In this project, covering Labs 2 and 3, you will be creating a table of records in a file on disk for a simple relational database and accessing the records.

This page explains Lab 3 in particular: How you can use or adapt programs from your textbook to created a sorted index of your database records. This allows records to be found quickly without having to read through your entire DB file. You will need to read this page carefully in order to do the lab. The Lab 3 assignment itself, what you are to do and hand in, is here.

How to retrieve source code from the textbook

I have created local copies of all the source code from the textbook, obtained through the publisher's site (textbook, pg. viii). This link gives you the access you need: http://ftp.ccs.neu.edu/pub/people/futrelle/com1101/. Open the folder savitch-cpp3e-sourcefiles/ there and open further folders until you find what you need. When you find and select a file, the source code listing will appear in your browser. Select the portions you need and copy them and paste them into your source code in VC++. Add the appropriate function prototypes and make any changes you need to the code, adding comments to explain any changes you needed to make.

Here are the source files you'll need:

For the sort() function, which you'll need to change: File 09-13.cxx. From this source you'll also need to get the functions swap_values() and index_of_smallest().
For the binary search() function: File 12-08.cxx.

Database indexes

An index is a compact data structure that allows one to search the index for field values in the database and the search will return the record number. Then the record can be retrieved from the database file. This avoids the very slow process of trying to read through the entire database file, searching for a particular field value.
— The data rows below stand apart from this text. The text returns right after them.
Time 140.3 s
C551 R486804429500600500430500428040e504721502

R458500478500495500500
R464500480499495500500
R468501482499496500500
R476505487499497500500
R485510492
A field that has separate values for a field in every record can be used as a key. That is, if we search for the records that have a particular value for that key, only one record will satisfy it, at most. Thus if one field has the four distinct values {1, 7, 33, 12} for four records, it can be used as a key. Typical keys that are used in practice are Social Security numbers, part numbers, UPC codes and membership ID numbers. To keep our work simple be sure to use distinct values for all records for any fields that we index.

Building an index

You are to build your index in the following way. Assume that you have an array of keys, such as the one above, {1, 7, 33, 12}, construct another array with the corresponding record numbers {0, 1, 2, 3}. Use the sort() function you retrieve from the Savitch sources, but modify it in the following way. Add another array argument to the function, which will be for the record numbers. When you do the swapping of key elements in the sort function also swap the corresponding elements in the record array so they're kept in correspondence.

Searching an index and retrieving a record

Use the binary search function from Savitch to search the keys array. You will get an array index returned by that function (the int& location argument). Then use that index to look up the record number in its array. Using that record number, retrieve the record in the same way you did in the previous lab, Lab 2.

Extra credit: Storing the index on disk

You may have noticed that the two arrays, the integer keys and the record numbers, could easily be used to build a relational table that could be stored on disk. For extra credit, do just that. Sort the two arrays and create a database file holding the corresponding two-field records. Then read in these records and recreate the two arrays used as your index. Search it as before to prove that it's there and works. Note that for a database with many fields, the index could be a good deal smaller than the database itself. For additional extra credit, build indexes for the float and string fields of the database, either in memory or also stored on disk. You could add a boolean field of one character also, but of course it could not be used as a key!

Here are a few links with brief introductions to relational databases if you'd like to know more:

Overview of the Relational Model from U. Texas
Introduction to Relational Database Design -- probably more than you'll want.
Fundamentals of Relational Database Design from Microsoft.

Snell library has more than 1,000 books on databases! It's an important topic. And finally, it's worth mentioning that in real DB systems even an index such as the one we've used in this lab may be too large to fit into memory. So in real systems even more efficient index structures are used, either B-Trees or hash tables.